This problem is an application of a technique called “XOR basis”, as described in this Codeforces blogpost. In fact, “problem 4” in that blogpost is quite similar to this problem.

In summary, you treat \(A\) as a matrix with elements in \(\mathbb Z _2\) (the values \(0\) and \(1\) with addition done modulo \(2\)), with \(N\) rows and \(60\) columns. You wish to reduce this matrix to a new matrix with the same number of columns but as few rows as possible, such that the set of possible xor-sums of subsequences (\(s\)) remains the same.

First, you have a matrix \(B\) with \(60\) rows and columns, all zeros, and you want to maintain the following invariants:

• Each row of \(B\) is either zero or a “basis vector” from the set of possible sums.
• If the \(k\)-th row of \(B\) is non-zero, the highest one-bit should be the \(k\)-th bit.

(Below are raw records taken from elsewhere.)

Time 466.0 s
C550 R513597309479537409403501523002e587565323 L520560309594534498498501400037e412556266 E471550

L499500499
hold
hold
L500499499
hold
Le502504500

So for each row of \(A\), repeat the following procedure:

• if \(A_i\) is zero, terminate
• Otherwise find the highest one-bit in \(A_i\). Let its index be \(j\).
• If \(B_j\) is zero, \(B_j \larr A_i\).
• Otherwise, do \(A_i \larr A_i \oplus B_j\), and continue.

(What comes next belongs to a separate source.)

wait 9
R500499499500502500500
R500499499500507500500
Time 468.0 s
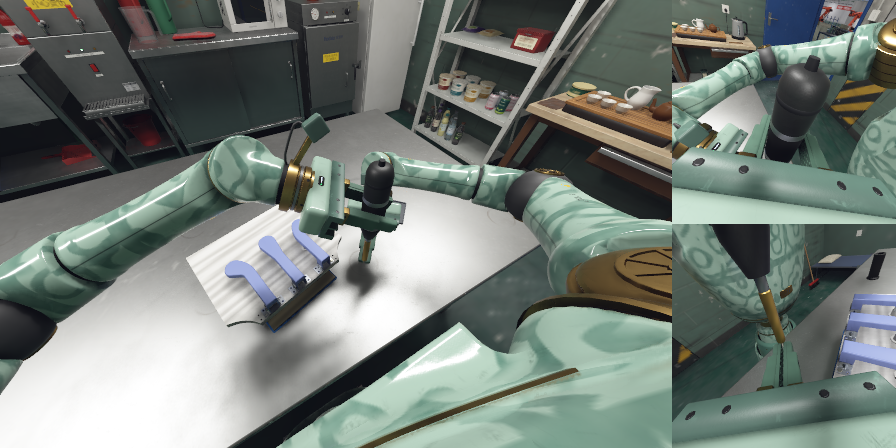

Then remove all zero rows from \(B\). The number of rows left in it is the rank of \(A\) (and also the rank of \(B\)), and each row in \(B\) is a basis vector. If the rank is \(m\), there are exactly \(2^m\) values in sequence \(s\).

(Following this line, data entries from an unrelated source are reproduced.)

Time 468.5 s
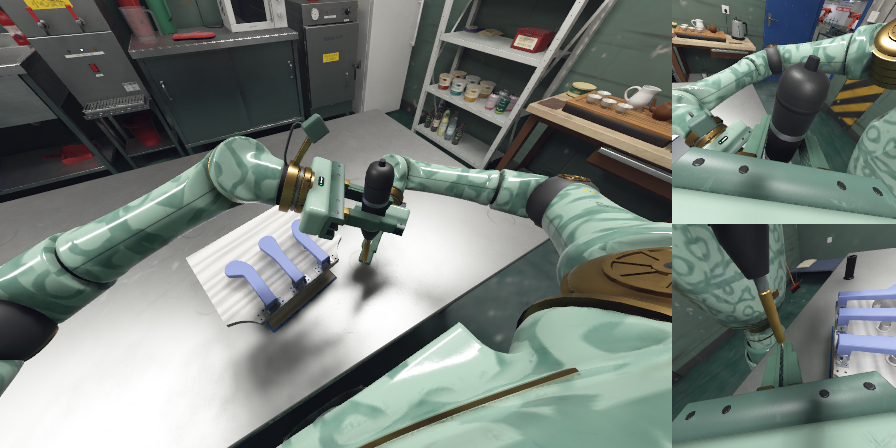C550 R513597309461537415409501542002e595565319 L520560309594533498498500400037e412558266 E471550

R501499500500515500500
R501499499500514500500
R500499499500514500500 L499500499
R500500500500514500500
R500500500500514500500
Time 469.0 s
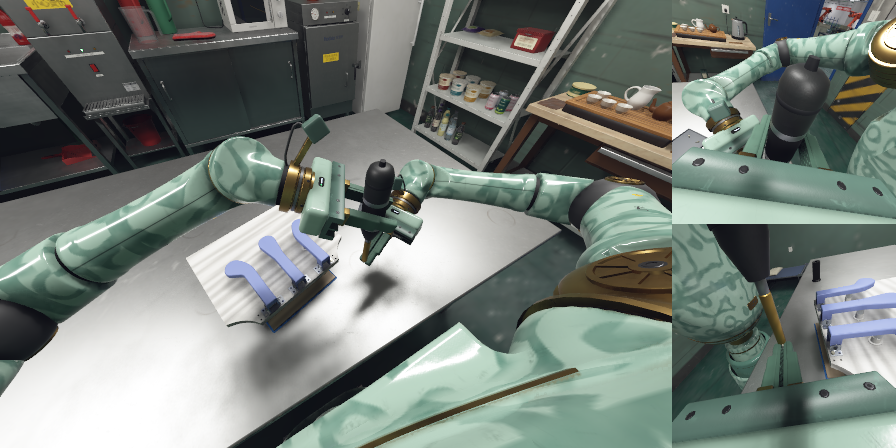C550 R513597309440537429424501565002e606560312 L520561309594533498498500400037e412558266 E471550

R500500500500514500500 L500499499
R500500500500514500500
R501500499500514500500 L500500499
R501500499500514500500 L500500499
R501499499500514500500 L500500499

To produce the answer, we describe the procedure for obtaining the \(i\)-th element of \(s\):

• First, make \(i\) zero-indexed. Now \(i < 2^m\).
• let \(ans\) be a zero-vector.
• read the bits of \(i\) from high to low, these correspond to the rows of \(B\) from high to low. If the bit is \(1\), \(ans \larr \max(ans, ans \oplus B_j)\), otherwise \(ans \larr \min(ans, ans \oplus B_j)\).
• \(ans\), when interpreted as a binary number, is the result.

Final time complexity: \(O((N + (R - L)) \log A_{\max})\)